Wright Center’s 100-bed treatment center and medical clinic gain zoning approval in Wilkes-Barre

WILKES-BARRE — Seeking to right a mistake made five years ago, Shane Casey has returned to his original plan to open a 100-bed addiction treatment center.

Casey needed approval Wednesday from the city’s Zoning Hearing Board, which eventually approved his request to double the number of beds, but not without impassioned pleas from longtime treatment professional Nick Colangelo.

The center that Casey and his father James opened after renovating an old warehouse and bakery at 26 New Hill St. had only been in operation for three weeks this summer before closing. They couldn’t make it work at the 50-bed limit they agreed to in 2017 when they first appeared before the Commission.

“We tried and we’re back here saying, ‘We shouldn’t have accepted 50.’ We made a mistake. We made a mistake by accepting 50. We didn’t really think about it,” said young Casey said during the monthly council hearing at City Hall.

With the help of their consultant Colangelo, who was previously associated with the Marworth and Clearbrook and Brookdale treatment centers, the Caseys regrouped, returning to number 100 for the center which accepts Medicaid to treat both men and women.

Board members were concerned the higher bed count was strictly for financial reasons, but Shane Casey and Colangelo said it was more about providing a much-needed service than making a profit.

Since 2017, there have been fewer local facilities taking Medicaid patients, but demand has increased, Casey pointed out. “We don’t see any problem filling that number in the hundreds from that metro area,” he said.

Colangelo noted that other facilities also have 100 or more beds. He said methadone will not be dispensed at the center, although other drugs are being used.

“They’re not taking care of the people the Caseys are trying to take care of and I think that’s imperative for our community and that should be part of the decision making as well,” Colangelo told the five-member council.

Highlighting what he said was a desperate need for the centre, Colangelo said the board’s approval of the application would be something they could be proud of. “It’s white hat for you guys,” he said.

At one point during the more than hour-long hearing, the Commission considered requiring attorney Mark McNealis to submit a legal brief in support of the Caseys’ case. The Board met briefly in executive session and returned to vote.

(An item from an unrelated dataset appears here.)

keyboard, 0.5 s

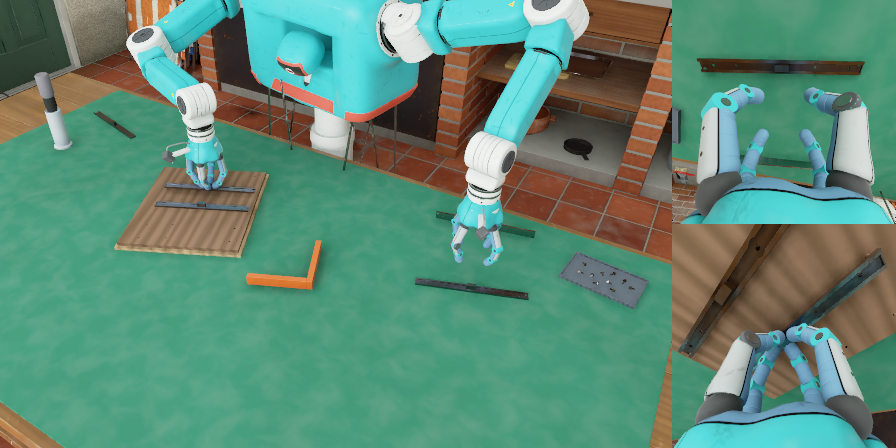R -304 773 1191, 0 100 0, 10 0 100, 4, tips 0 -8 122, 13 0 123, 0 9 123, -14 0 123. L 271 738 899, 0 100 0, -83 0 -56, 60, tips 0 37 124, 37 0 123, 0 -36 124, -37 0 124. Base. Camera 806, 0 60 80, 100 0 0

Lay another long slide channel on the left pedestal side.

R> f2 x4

Afterwards, James Casey said the next step is to hire additional staff to resume operations.

“We just took a break. We’re not even closed,” Casey said. “So everything that was official is as it is and will remain official. Now we are forming a team so that we can operate the right way.

Approval from the Wright Center Medical Group which operates as the Wright Center for Community Health was much smoother and also unopposed.

The non-profit Wright Center was looking to come to Wilkes-Barre, but the Oct. 31 closure of First Hospital in Kingston, where it operates a clinic, hastened the move to the West Side. The Wright Center recently purchased 169 N. Pennsylvania Ave. at King’s College.

Jennifer Walsh, senior vice president, legal counsel and director of governance at the Wright Center, said it has been agreed with the Commonwealth Health System for an extension of stay at First Hospital. The immediate goal is to construct the space for the clinic that occupied 7,000 square feet at First Hospital in the new building. “We would like to be open and ready to see patients in mid-December,” Clark said. Over the next year, the Wright Center will construct the remainder of the 35,000 square foot building to include other patient services, none of which are denied due to lack of health insurance or ability to pay.